A little more than two and a half hours after I started, I crossed the finish line. I was greeted by dozens of Team Lifeline members who were hanging around waiting for friends. While everyone had their "war stories" (the bottoms of my feet were sore to the touch, and one counselor ran a full marathon with a broken metatarsal), we focused on the victories.

I was delighted to hear that David Beiss, a Camp Simcha Special camper, and the counselor who had pushed his customized wheelchair, A.Y. Mernick, came in second in the wheelchair division. Our two other Camp Simcha Special wheelchair runners, Hudi Arieh and Rivky Deren, had finished as well.
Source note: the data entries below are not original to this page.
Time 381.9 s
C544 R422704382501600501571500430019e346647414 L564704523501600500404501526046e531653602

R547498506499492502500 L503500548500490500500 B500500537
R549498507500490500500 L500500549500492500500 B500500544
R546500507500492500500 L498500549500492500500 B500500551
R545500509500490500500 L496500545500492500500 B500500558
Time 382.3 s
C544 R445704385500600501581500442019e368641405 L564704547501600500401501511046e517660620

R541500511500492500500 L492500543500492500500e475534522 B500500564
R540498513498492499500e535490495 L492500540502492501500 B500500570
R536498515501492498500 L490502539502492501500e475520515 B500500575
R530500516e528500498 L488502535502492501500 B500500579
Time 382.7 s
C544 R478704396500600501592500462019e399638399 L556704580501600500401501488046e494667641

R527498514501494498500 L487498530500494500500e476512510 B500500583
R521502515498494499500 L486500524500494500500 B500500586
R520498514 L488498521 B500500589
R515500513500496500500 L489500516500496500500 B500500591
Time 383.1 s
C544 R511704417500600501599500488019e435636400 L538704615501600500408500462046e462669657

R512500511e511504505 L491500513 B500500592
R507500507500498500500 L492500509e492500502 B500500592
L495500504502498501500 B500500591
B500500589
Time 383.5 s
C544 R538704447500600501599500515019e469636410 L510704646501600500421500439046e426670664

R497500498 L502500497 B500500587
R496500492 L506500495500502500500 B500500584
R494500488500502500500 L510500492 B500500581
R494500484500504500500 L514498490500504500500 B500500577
Rabbi Pesach Sommer, a Passaic resident with whom I had flown down to Florida on Thursday, had spent months engaged in a friendly rivalry with Ben Rutta, his student at MTA. When he saw him at mile 1′, Pesach slowed down and engaged Ben in conversation. The two finished the race together, then embraced in a giant bear hug. I had a big grin on my face when I heard that.

One of the most inspiring and entertaining stories starred Roy Naim, a Camp Simcha division head, who confessed that he never even ran for the bus before beginning training. Roy’s nerves had gotten the better of him, and he had spent 45 minutes on the sidelines with a medical team early in the race. When they told him he couldn’t go on, he protested. "So many people sponsored me. I can’t let them down." The medics finally agreed to let him run, paced by a motorcycle policeman for five miles; the policeman turned off only when he was sure that Roy would make it. When Roy crossed the finish line, he was engulfed by a phalanx of counselors who had vowed not to leave the finish area until their friend crossed it.

Two hundred thirty runners. Two hundred thirty stories. When we met that afternoon for our victory party, it was difficult to know what to do first: talk or chow down. We were starved. But we were also happy and proud. As we bit into our hot dogs and gourmet chicken fingers, we made ourselves two promises. First, that we would try to raise a bit more so that Team Lifeline would reach that million dollar mark. And second, that we would all be back next year.